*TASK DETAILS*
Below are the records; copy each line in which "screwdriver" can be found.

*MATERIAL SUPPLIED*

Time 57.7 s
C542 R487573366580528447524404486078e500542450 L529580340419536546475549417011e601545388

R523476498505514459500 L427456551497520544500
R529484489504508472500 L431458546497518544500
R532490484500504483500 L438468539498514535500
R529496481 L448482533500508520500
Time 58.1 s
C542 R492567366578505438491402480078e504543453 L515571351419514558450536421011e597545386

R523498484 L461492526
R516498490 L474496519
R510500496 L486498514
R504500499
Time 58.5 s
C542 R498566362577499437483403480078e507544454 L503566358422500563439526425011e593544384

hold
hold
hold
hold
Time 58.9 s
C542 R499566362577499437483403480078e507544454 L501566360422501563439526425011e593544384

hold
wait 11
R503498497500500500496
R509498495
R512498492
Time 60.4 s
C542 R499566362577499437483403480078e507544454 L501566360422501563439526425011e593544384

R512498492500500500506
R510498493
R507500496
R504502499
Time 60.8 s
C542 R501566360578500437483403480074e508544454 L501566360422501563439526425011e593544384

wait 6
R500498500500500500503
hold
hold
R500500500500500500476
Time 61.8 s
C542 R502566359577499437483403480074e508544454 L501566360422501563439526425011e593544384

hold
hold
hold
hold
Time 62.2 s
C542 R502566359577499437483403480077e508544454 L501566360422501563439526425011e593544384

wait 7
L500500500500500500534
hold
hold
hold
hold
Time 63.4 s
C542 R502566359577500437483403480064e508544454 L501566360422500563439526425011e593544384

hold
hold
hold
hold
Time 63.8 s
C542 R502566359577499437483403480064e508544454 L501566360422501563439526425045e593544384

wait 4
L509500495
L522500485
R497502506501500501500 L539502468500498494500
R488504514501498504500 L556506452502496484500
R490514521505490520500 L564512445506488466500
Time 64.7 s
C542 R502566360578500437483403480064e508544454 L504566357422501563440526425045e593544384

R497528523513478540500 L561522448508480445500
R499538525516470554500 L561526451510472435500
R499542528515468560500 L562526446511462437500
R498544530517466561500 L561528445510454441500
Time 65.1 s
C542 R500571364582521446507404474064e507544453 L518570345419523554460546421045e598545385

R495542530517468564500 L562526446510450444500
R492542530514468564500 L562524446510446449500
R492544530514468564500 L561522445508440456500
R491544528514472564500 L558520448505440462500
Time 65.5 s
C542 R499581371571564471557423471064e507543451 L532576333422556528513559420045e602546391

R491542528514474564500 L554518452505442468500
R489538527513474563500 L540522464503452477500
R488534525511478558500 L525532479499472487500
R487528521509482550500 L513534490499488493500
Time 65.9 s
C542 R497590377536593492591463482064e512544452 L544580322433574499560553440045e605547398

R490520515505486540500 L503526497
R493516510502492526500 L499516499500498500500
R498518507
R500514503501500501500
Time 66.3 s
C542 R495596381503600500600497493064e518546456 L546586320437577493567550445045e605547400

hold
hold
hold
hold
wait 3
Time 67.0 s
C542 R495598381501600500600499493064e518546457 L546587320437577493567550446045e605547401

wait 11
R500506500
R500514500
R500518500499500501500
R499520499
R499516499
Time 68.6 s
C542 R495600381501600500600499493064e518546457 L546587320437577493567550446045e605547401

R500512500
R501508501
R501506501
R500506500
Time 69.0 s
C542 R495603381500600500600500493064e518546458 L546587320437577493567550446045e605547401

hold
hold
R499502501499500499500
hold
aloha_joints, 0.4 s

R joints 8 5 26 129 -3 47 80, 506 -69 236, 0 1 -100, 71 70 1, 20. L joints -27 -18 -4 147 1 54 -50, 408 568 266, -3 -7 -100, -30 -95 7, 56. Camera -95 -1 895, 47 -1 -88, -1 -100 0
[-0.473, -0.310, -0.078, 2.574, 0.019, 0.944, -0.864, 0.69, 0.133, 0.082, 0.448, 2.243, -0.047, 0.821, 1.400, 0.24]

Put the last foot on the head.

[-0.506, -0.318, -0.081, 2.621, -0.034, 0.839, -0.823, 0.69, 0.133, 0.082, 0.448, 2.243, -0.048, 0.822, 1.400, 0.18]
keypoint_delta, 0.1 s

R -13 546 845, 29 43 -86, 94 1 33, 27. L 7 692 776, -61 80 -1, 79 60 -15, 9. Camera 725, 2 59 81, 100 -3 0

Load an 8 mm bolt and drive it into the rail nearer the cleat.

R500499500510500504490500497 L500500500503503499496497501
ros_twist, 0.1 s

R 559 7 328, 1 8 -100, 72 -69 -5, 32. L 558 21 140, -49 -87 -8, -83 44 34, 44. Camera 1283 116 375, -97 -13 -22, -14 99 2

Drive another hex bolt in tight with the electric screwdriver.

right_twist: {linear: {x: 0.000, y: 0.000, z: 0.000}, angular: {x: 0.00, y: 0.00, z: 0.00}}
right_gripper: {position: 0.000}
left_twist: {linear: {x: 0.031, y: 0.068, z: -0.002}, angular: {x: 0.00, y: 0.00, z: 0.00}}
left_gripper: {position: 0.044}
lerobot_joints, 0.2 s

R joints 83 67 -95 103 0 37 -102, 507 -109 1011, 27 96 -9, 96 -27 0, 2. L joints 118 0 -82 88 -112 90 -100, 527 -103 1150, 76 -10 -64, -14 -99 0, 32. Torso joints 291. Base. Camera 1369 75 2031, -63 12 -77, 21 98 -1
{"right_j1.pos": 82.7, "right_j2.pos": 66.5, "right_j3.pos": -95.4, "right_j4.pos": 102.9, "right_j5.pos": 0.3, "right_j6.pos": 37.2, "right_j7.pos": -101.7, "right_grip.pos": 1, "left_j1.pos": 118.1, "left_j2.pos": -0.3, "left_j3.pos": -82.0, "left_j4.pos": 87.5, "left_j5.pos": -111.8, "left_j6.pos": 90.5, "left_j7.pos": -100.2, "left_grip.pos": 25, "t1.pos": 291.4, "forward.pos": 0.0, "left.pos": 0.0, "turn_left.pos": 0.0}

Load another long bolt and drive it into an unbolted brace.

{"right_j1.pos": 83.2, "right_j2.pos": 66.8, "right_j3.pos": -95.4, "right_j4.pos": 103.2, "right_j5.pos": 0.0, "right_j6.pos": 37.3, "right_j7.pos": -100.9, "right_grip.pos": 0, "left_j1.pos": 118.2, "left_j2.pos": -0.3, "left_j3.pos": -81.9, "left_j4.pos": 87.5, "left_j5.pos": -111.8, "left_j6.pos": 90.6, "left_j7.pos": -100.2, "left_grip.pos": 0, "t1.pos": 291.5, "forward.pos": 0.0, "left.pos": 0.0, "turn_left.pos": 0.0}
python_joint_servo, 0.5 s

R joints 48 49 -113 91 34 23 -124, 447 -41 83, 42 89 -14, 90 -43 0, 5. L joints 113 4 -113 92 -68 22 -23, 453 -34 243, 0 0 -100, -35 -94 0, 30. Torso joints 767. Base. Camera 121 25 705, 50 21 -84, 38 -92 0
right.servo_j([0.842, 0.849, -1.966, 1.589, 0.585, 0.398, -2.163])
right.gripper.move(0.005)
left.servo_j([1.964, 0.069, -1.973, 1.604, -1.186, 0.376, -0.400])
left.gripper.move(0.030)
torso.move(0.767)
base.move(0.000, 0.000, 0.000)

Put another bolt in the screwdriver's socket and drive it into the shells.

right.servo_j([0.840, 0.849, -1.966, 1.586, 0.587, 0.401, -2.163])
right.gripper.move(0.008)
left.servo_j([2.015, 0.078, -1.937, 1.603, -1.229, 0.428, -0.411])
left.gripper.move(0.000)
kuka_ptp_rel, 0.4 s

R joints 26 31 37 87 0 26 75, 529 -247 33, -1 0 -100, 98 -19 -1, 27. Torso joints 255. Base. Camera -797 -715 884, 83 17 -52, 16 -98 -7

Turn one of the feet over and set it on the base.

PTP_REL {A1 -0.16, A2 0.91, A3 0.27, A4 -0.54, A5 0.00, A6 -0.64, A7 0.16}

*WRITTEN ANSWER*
Drive another hex bolt in tight with the electric screwdriver.
Put another bolt in the screwdriver's socket and drive it into the shells.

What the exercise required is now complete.